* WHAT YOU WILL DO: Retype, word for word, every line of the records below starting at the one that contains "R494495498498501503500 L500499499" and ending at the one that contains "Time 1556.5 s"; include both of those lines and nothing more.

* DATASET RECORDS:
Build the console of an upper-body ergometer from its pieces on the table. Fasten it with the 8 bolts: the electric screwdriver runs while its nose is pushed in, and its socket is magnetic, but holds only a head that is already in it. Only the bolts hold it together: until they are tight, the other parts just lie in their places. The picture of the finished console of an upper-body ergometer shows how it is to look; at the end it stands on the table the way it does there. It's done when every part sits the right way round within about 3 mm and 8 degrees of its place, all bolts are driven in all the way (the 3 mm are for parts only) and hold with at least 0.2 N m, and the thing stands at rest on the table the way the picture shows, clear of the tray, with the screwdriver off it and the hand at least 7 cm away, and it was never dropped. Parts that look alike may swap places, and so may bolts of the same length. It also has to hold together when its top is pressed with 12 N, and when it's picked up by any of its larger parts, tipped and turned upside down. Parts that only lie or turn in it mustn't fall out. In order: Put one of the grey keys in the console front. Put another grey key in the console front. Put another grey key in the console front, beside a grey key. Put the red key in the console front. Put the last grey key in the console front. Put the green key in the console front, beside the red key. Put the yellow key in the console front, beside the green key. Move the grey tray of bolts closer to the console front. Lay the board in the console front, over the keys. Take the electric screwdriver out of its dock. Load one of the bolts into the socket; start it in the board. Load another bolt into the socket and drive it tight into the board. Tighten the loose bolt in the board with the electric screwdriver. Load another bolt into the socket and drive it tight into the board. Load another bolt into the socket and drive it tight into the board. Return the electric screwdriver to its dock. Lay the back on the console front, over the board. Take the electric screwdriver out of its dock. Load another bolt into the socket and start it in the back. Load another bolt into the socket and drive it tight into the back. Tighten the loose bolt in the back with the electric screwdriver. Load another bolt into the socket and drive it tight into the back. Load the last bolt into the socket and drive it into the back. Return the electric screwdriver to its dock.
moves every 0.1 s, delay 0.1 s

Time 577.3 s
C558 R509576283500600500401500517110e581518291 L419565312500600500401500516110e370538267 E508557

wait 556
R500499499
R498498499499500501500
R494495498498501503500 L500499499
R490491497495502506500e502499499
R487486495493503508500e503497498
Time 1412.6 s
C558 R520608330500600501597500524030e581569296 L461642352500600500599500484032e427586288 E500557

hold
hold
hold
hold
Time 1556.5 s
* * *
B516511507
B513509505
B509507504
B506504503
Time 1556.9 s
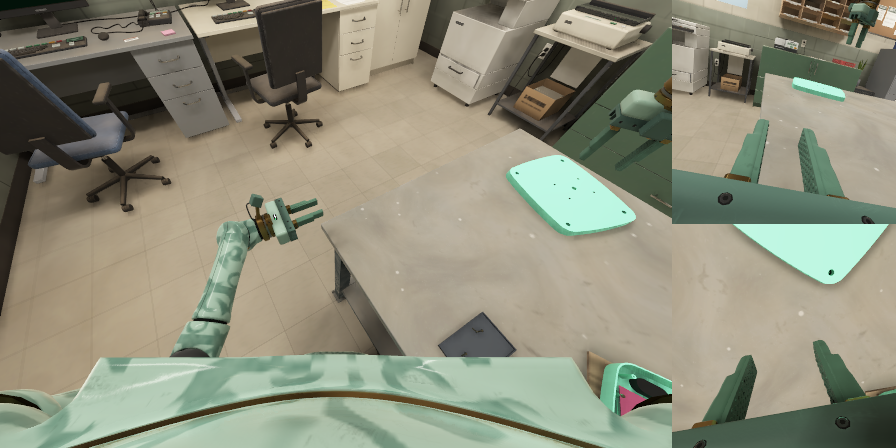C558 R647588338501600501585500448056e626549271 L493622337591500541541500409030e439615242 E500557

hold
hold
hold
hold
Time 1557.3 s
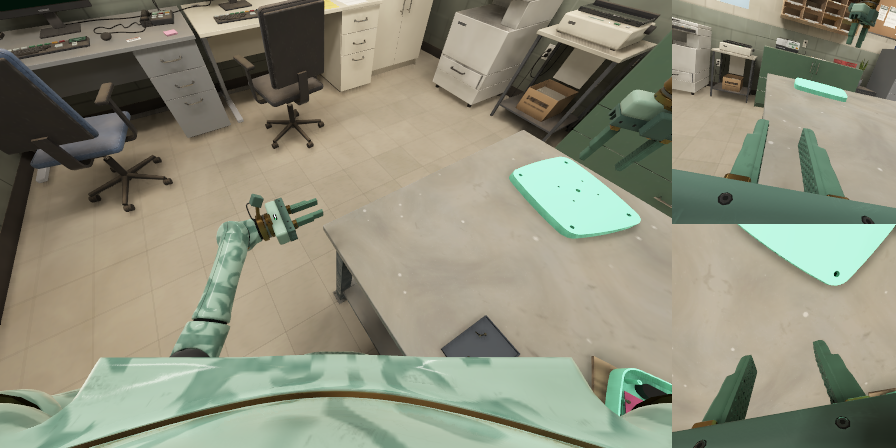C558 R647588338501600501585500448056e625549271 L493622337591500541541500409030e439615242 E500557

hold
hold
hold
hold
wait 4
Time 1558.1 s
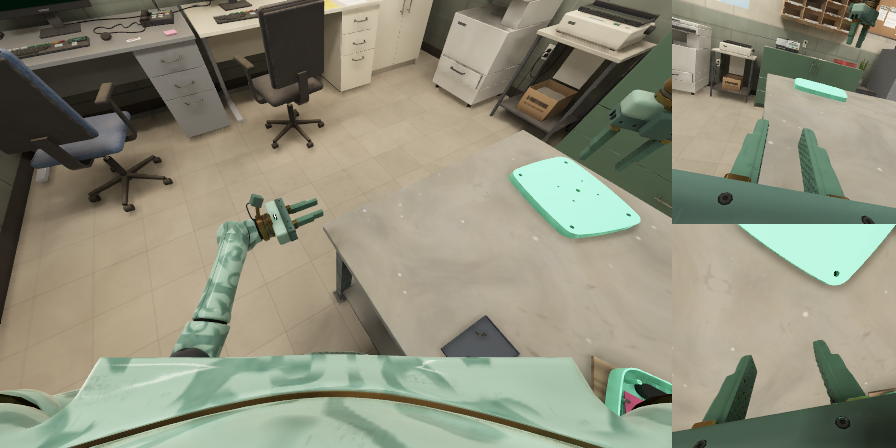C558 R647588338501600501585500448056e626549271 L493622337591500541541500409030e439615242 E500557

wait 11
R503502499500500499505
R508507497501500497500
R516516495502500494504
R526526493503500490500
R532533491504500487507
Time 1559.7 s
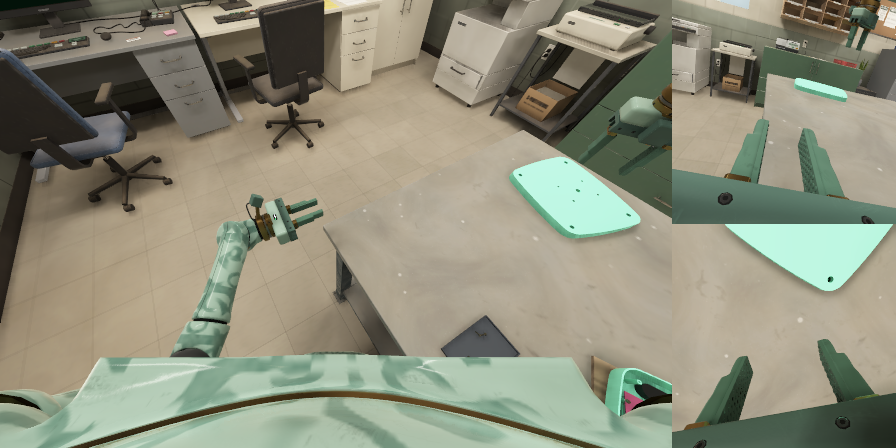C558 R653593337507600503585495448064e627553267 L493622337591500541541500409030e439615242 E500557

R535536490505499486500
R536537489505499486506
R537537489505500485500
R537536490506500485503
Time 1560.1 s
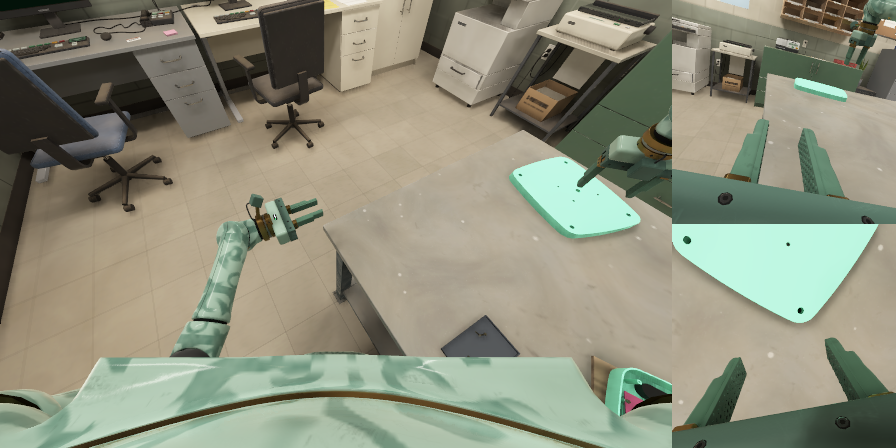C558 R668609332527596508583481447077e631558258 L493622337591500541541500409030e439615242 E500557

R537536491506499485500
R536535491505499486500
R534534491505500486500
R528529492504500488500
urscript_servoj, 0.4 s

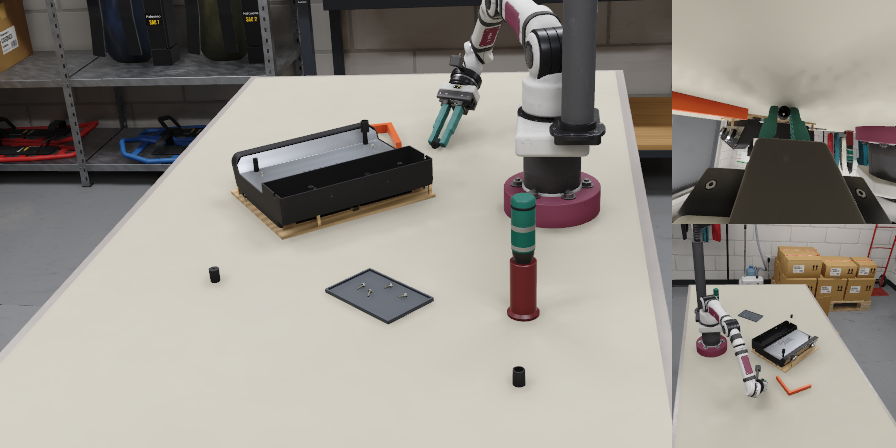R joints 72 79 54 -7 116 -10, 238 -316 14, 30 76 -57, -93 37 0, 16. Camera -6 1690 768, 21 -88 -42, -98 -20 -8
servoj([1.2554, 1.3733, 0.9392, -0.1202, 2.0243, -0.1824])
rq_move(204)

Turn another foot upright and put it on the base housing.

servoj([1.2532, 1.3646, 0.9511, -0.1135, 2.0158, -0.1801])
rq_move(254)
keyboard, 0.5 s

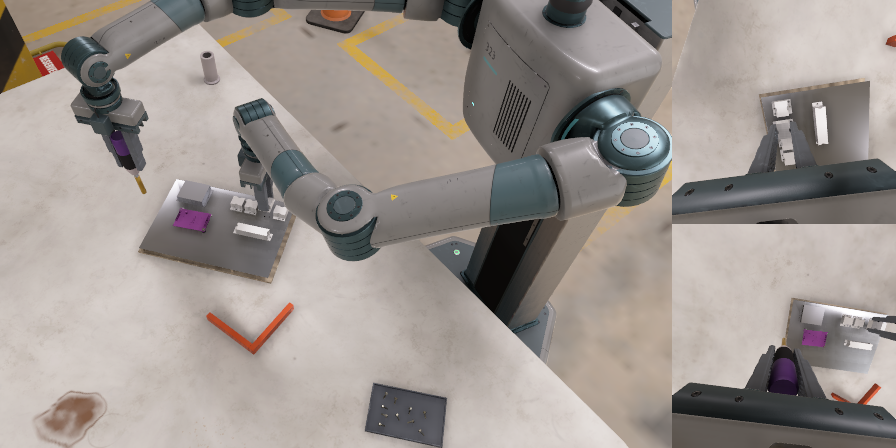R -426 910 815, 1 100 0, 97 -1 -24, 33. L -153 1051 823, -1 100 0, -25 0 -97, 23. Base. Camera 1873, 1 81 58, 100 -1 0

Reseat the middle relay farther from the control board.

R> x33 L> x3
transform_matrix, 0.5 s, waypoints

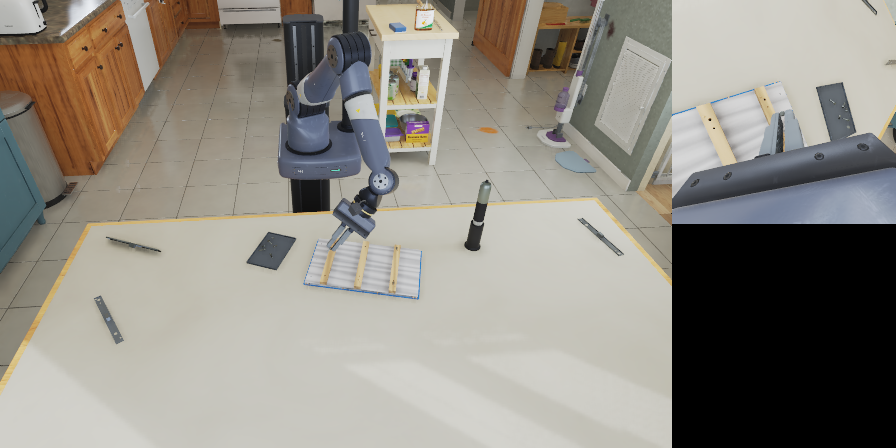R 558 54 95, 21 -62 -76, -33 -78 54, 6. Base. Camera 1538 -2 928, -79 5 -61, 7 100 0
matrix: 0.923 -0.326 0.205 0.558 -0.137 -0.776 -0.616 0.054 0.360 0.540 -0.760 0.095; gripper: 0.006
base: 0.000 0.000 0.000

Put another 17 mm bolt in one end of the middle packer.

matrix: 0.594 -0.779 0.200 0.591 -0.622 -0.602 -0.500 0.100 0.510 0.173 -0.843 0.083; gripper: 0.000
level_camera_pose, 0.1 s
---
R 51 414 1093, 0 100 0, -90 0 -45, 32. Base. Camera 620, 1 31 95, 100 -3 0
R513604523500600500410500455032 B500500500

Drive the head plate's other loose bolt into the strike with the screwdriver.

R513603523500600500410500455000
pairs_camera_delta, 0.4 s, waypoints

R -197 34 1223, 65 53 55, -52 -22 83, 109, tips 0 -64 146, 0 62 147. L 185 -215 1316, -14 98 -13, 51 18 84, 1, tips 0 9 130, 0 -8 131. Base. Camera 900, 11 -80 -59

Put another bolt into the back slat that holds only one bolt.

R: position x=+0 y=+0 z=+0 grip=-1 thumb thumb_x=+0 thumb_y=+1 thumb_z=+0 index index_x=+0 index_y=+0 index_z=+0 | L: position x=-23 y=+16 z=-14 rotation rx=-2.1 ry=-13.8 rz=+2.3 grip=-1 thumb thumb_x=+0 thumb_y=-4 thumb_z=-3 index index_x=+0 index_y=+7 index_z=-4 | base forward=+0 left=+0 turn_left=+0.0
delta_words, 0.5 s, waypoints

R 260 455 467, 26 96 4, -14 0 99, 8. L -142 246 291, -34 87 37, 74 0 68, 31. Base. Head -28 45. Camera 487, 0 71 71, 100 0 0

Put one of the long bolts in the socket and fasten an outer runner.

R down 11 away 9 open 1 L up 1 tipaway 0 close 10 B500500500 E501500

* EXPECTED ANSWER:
R494495498498501503500 L500499499
R490491497495502506500e502499499
R487486495493503508500e503497498
Time 1412.6 s
C558 R520608330500600501597500524030e581569296 L461642352500600500599500484032e427586288 E500557

hold
hold
hold
hold
Time 1556.5 s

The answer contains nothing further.